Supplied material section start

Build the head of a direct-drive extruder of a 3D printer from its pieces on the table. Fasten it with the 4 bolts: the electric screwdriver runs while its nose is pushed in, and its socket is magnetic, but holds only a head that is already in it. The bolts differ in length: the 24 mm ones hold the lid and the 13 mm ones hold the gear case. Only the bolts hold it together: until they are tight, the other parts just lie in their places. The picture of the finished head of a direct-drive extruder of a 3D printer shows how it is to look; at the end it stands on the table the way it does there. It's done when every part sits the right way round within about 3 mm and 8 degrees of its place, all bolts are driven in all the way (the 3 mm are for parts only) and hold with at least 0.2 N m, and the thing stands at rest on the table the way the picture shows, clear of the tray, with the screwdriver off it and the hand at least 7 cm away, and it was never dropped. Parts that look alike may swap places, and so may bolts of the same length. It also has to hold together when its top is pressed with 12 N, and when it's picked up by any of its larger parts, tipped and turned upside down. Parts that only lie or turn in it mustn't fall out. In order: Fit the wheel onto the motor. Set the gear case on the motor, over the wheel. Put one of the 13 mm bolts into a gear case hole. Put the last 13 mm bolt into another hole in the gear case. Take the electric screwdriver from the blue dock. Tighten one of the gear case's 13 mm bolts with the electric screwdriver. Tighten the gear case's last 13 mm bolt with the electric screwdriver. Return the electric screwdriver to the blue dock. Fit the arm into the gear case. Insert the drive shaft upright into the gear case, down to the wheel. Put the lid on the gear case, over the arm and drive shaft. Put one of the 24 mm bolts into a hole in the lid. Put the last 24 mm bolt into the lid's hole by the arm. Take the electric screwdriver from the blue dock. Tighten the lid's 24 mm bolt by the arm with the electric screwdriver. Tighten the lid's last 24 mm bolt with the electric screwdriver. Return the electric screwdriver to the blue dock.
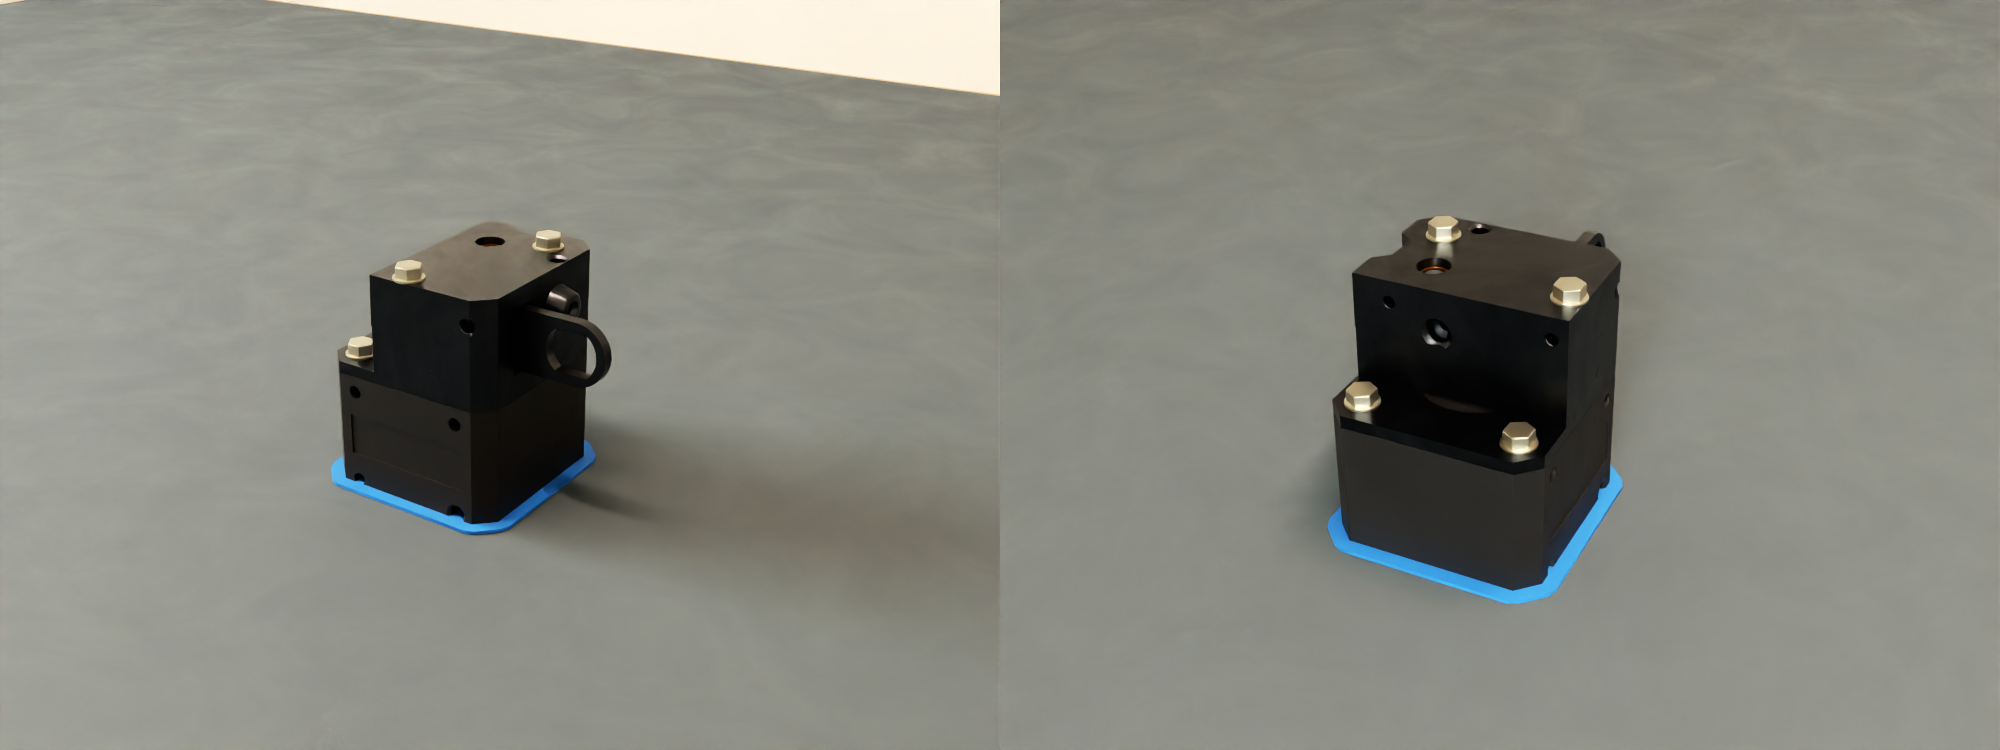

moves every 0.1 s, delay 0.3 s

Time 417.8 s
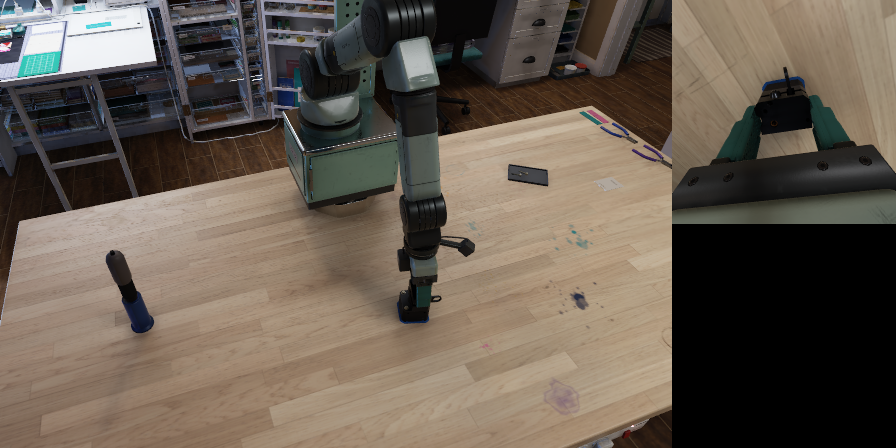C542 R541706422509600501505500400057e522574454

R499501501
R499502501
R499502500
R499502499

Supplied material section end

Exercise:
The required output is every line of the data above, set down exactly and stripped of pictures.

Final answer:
Build the head of a direct-drive extruder of a 3D printer from its pieces on the table. Fasten it with the 4 bolts: the electric screwdriver runs while its nose is pushed in, and its socket is magnetic, but holds only a head that is already in it. The bolts differ in length: the 24 mm ones hold the lid and the 13 mm ones hold the gear case. Only the bolts hold it together: until they are tight, the other parts just lie in their places. The picture of the finished head of a direct-drive extruder of a 3D printer shows how it is to look; at the end it stands on the table the way it does there. It's done when every part sits the right way round within about 3 mm and 8 degrees of its place, all bolts are driven in all the way (the 3 mm are for parts only) and hold with at least 0.2 N m, and the thing stands at rest on the table the way the picture shows, clear of the tray, with the screwdriver off it and the hand at least 7 cm away, and it was never dropped. Parts that look alike may swap places, and so may bolts of the same length. It also has to hold together when its top is pressed with 12 N, and when it's picked up by any of its larger parts, tipped and turned upside down. Parts that only lie or turn in it mustn't fall out. In order: Fit the wheel onto the motor. Set the gear case on the motor, over the wheel. Put one of the 13 mm bolts into a gear case hole. Put the last 13 mm bolt into another hole in the gear case. Take the electric screwdriver from the blue dock. Tighten one of the gear case's 13 mm bolts with the electric screwdriver. Tighten the gear case's last 13 mm bolt with the electric screwdriver. Return the electric screwdriver to the blue dock. Fit the arm into the gear case. Insert the drive shaft upright into the gear case, down to the wheel. Put the lid on the gear case, over the arm and drive shaft. Put one of the 24 mm bolts into a hole in the lid. Put the last 24 mm bolt into the lid's hole by the arm. Take the electric screwdriver from the blue dock. Tighten the lid's 24 mm bolt by the arm with the electric screwdriver. Tighten the lid's last 24 mm bolt with the electric screwdriver. Return the electric screwdriver to the blue dock.

moves every 0.1 s, delay 0.3 s

Time 417.8 s
C542 R541706422509600501505500400057e522574454

R499501501
R499502501
R499502500
R499502499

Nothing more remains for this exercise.